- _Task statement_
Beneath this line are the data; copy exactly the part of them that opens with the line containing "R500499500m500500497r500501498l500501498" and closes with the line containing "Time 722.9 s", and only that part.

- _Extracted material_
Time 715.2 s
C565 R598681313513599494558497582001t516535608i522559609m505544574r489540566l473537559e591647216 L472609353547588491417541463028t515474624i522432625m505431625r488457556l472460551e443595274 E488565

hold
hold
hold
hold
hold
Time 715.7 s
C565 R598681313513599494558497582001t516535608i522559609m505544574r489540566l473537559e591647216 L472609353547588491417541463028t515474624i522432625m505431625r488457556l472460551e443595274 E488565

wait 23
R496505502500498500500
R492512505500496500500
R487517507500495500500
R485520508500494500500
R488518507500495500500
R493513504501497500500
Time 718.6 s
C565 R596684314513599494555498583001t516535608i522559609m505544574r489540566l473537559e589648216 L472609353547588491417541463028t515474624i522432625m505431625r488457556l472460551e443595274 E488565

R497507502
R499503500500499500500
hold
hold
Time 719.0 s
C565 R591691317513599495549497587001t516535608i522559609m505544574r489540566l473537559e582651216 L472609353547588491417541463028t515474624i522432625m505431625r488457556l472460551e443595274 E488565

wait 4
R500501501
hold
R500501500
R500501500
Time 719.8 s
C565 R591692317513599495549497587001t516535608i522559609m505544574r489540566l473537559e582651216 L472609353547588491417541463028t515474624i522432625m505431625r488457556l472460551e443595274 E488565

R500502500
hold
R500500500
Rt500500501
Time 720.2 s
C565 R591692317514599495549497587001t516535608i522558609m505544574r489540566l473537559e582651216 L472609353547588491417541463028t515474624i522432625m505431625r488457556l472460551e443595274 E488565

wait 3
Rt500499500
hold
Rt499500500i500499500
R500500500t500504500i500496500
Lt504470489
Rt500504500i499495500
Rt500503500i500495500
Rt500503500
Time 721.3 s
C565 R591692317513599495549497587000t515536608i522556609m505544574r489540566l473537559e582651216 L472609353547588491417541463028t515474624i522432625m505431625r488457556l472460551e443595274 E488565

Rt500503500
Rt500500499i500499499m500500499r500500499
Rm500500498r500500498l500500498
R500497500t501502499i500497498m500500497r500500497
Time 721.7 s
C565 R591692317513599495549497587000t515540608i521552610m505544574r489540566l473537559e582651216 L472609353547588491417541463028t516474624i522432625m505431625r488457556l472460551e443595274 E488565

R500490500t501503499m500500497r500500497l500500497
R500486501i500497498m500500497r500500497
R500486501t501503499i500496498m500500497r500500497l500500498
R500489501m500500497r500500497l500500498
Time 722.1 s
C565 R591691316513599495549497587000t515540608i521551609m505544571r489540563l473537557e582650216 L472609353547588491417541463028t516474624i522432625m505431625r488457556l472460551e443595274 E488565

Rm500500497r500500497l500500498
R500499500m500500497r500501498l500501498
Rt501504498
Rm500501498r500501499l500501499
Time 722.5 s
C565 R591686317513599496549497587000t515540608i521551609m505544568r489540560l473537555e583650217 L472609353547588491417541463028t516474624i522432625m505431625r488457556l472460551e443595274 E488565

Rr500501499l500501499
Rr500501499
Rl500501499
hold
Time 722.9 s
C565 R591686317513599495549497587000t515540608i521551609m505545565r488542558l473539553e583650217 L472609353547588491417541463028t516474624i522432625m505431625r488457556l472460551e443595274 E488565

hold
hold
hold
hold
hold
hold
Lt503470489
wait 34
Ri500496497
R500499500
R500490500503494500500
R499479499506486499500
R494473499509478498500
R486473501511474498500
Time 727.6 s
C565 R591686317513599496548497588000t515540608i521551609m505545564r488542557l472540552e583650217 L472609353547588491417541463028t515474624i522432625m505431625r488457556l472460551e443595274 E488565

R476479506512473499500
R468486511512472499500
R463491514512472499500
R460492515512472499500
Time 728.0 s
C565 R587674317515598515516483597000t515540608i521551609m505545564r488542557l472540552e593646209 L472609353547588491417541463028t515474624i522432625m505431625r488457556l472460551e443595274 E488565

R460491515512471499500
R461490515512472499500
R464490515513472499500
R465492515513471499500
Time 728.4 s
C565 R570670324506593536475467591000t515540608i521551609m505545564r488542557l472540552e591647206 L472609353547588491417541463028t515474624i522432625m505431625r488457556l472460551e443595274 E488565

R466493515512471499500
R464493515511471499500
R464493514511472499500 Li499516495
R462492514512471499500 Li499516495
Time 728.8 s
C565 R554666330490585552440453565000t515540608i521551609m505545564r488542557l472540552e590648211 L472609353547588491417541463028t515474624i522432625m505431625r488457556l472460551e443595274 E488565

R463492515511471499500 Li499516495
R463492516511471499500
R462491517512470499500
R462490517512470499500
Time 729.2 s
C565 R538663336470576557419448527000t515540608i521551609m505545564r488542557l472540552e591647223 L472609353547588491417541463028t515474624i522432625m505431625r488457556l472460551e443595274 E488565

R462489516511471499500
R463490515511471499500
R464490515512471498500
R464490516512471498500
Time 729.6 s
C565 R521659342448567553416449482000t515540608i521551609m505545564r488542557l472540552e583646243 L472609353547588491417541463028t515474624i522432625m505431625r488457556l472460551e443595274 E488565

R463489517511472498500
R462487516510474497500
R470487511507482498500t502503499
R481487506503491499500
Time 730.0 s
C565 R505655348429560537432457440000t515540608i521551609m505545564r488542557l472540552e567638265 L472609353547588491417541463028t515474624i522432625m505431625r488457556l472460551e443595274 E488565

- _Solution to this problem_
R500499500m500500497r500501498l500501498
Rt501504498
Rm500501498r500501499l500501499
Time 722.5 s
C565 R591686317513599496549497587000t515540608i521551609m505544568r489540560l473537555e583650217 L472609353547588491417541463028t516474624i522432625m505431625r488457556l472460551e443595274 E488565

Rr500501499l500501499
Rr500501499
Rl500501499
hold
Time 722.9 s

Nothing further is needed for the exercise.